Git-based version control is now integrated much more tightly in DSS.

  • View the history of your project, recipes, scenarios, … from the UI

  • Write your own commit messages

  • Choose between automatic commit at each edit or manual commit (either by component or by project)

In addition, you can now choose between having a global Git repository or a Git repository per project

When viewing the history, you can get the diff of each commit, or compare two commits.

Team activity dashboards

Monitor the activity of each project thanks to our team activity dashboards.
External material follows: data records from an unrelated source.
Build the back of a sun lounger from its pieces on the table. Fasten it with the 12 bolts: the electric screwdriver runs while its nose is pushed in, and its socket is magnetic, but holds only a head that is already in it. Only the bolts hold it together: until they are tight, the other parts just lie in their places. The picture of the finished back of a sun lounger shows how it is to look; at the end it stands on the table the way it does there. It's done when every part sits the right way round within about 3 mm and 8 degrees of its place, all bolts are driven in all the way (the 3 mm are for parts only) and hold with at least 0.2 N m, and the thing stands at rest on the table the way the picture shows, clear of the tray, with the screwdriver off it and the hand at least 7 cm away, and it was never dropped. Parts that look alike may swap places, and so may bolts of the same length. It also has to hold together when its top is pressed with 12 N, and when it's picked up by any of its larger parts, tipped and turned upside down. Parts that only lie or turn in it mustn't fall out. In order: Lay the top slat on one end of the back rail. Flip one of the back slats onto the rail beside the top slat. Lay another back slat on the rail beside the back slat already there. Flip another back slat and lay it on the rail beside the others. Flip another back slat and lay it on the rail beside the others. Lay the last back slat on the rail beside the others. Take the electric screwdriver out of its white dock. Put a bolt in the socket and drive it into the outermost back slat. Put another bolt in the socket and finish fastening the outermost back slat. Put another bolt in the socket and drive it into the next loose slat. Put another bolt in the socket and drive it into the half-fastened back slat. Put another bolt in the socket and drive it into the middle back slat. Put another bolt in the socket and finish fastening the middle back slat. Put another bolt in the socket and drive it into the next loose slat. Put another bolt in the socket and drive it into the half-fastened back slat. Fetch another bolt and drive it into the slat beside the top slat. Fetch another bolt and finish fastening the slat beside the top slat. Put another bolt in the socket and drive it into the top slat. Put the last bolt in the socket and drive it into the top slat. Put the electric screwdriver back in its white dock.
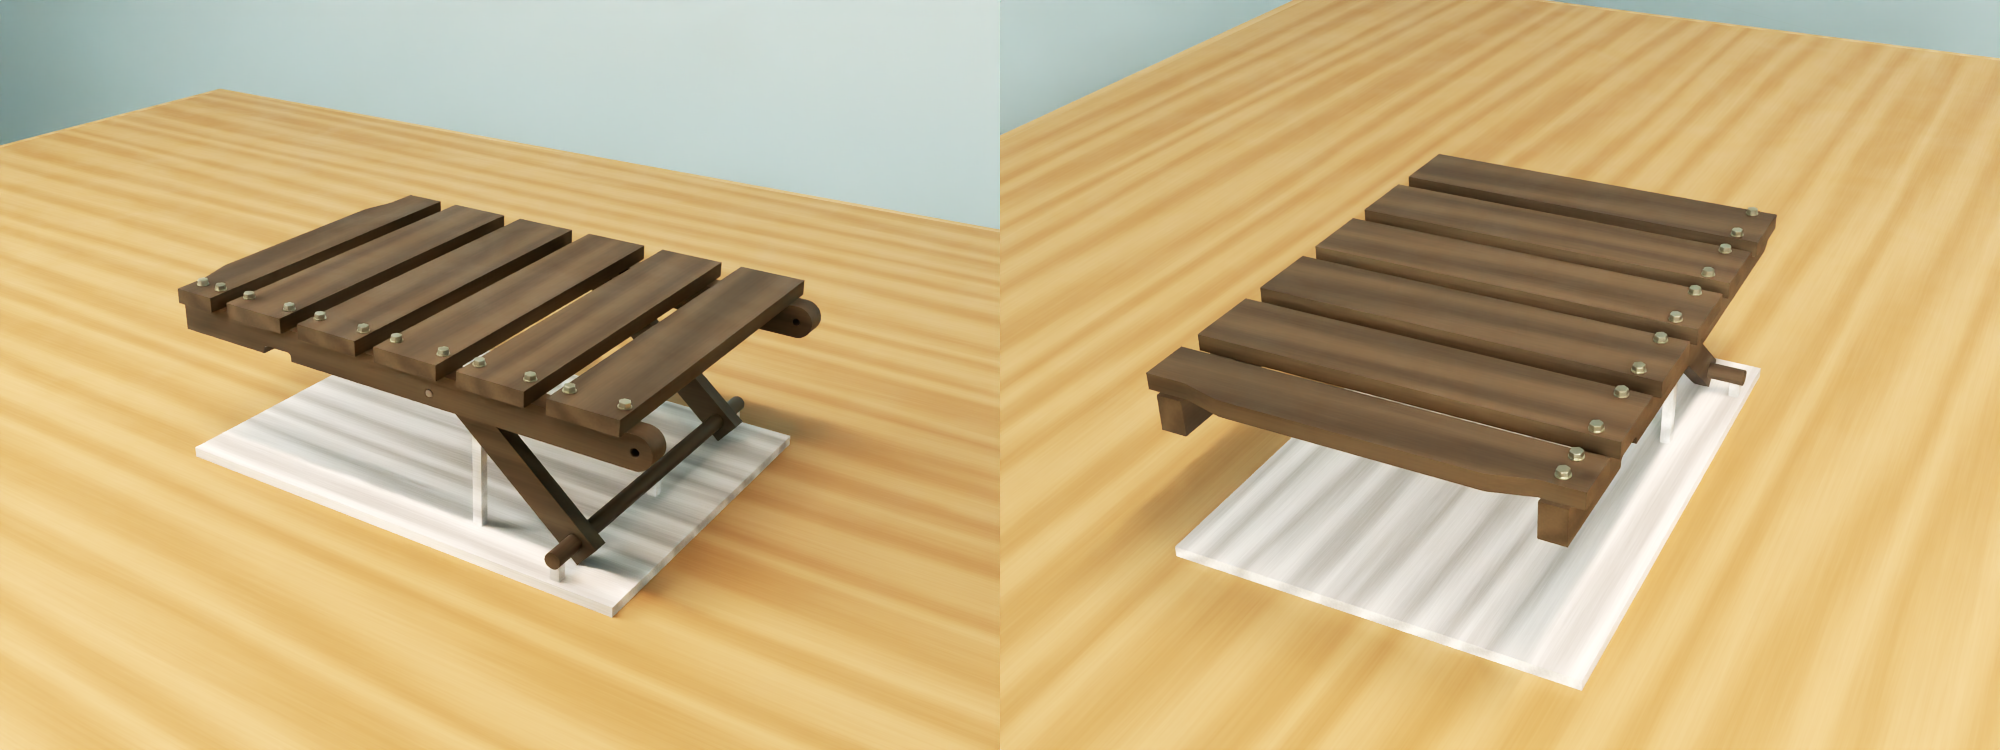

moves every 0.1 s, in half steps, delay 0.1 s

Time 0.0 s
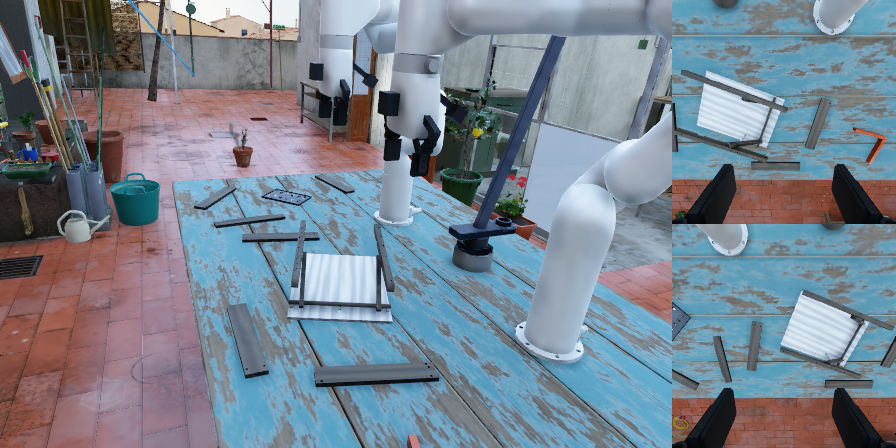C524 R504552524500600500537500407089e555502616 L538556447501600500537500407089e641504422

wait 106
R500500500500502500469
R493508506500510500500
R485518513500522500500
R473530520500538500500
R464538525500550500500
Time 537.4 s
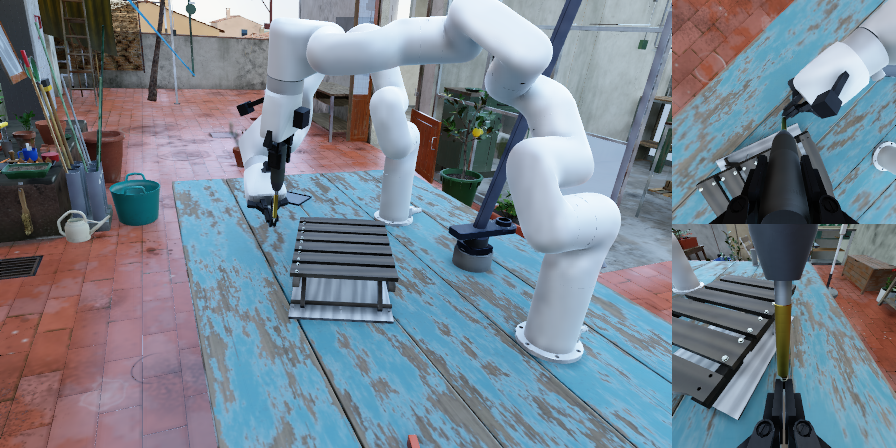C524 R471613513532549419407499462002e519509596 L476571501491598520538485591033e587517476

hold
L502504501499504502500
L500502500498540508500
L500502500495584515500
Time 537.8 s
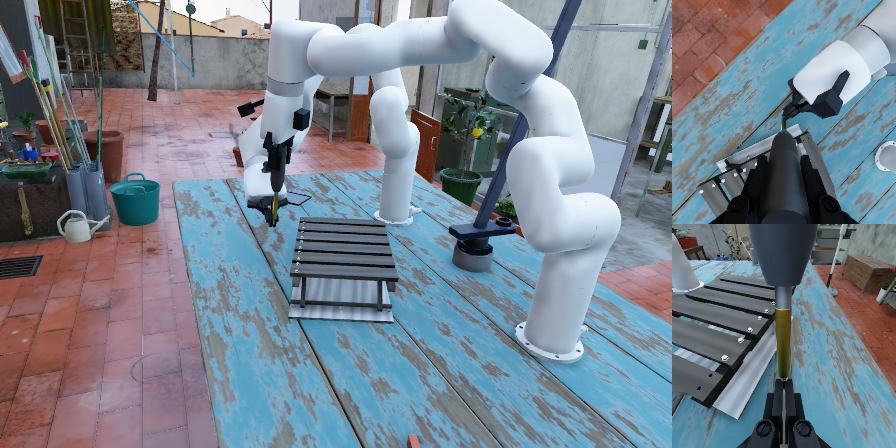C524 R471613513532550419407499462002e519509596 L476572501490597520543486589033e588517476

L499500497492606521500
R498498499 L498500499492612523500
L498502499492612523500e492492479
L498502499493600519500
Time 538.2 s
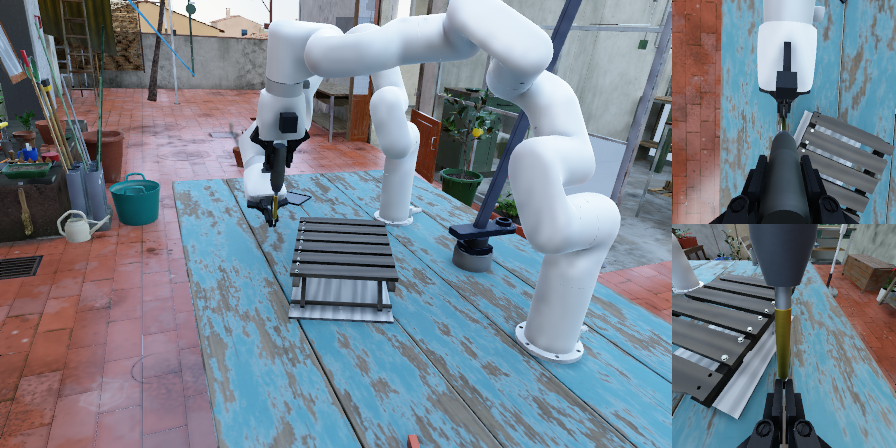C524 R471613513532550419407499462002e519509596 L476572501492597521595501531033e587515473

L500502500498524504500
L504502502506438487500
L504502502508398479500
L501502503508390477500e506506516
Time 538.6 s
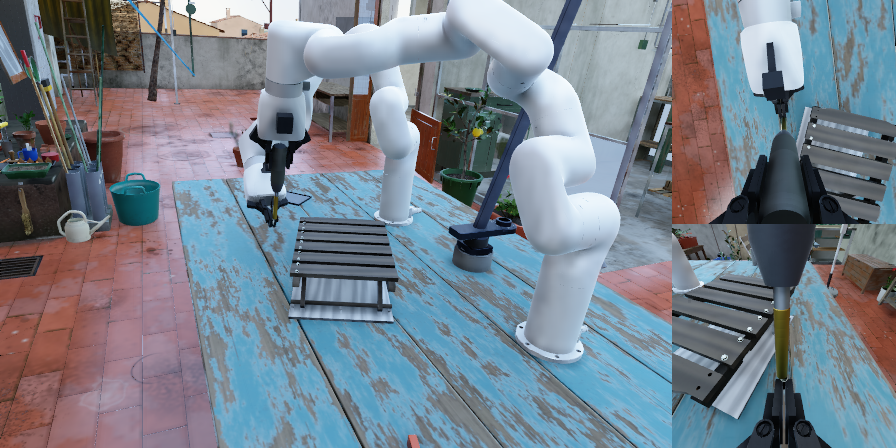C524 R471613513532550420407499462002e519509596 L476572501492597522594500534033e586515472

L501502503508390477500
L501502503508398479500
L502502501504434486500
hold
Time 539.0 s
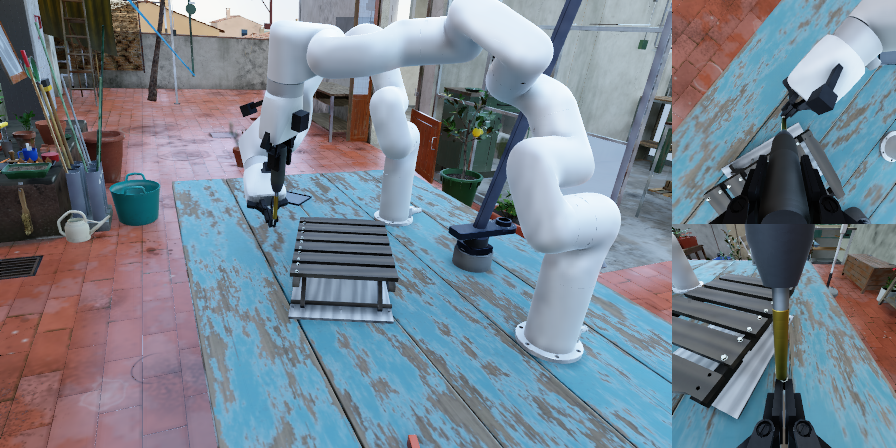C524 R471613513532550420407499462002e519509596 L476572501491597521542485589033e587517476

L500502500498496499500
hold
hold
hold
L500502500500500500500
Administrator monitoring dashboards

We’ve added a lot of monitoring dashboards for administrators, especially for large instances with lots of projects:

  • Global usage summary

  • Data size per connection

  • Tasks running on the Hadoop and Spark clusters and per database

  • Tasks running in the background on DSS

  • Authorization matrix for an overview of all effective authorizations

Other notable enhancements

Project import/export

When exporting a project, you can now export all datasets from all connections (except partitioned datasets), saved models and managed folders. When importing the project in another DSS design node, the data is automatically reloaded.

This allows to export complete projects, including data.

When importing projects, you can also remap connections, removing the need to define connections with exactly the same name as on the source DSS instance.

Maintenance tasks

DSS now performs automatically several maintenance and cleanup tasks in the background.

Improved security model

We’ve added several new permissions for more fine-grained control. The following permissions can now be granted to each group, independently of the admin permissions:

  • Create projects and tutorials

  • Write “unsafe” code (that might be used to circumvent the permissions system)

  • Manage user-defined meanings

In addition, users can now create personal connections without admin intervention.

The administration UI now includes an authorization matrix for an overview of all effective authorizations

API

  • The public API includes new methods to interact with scenarios and metrics

  • The public API includes new methods for exporting projects

Data preparation

  • It’s now possible to delete columns based on a name pattern

Other changes

  • DSS does not automatically grant Analyst access to the “first analysts group” when creating a project. After the creation of a project, only its creator (and the DSS administrators) can access it by default.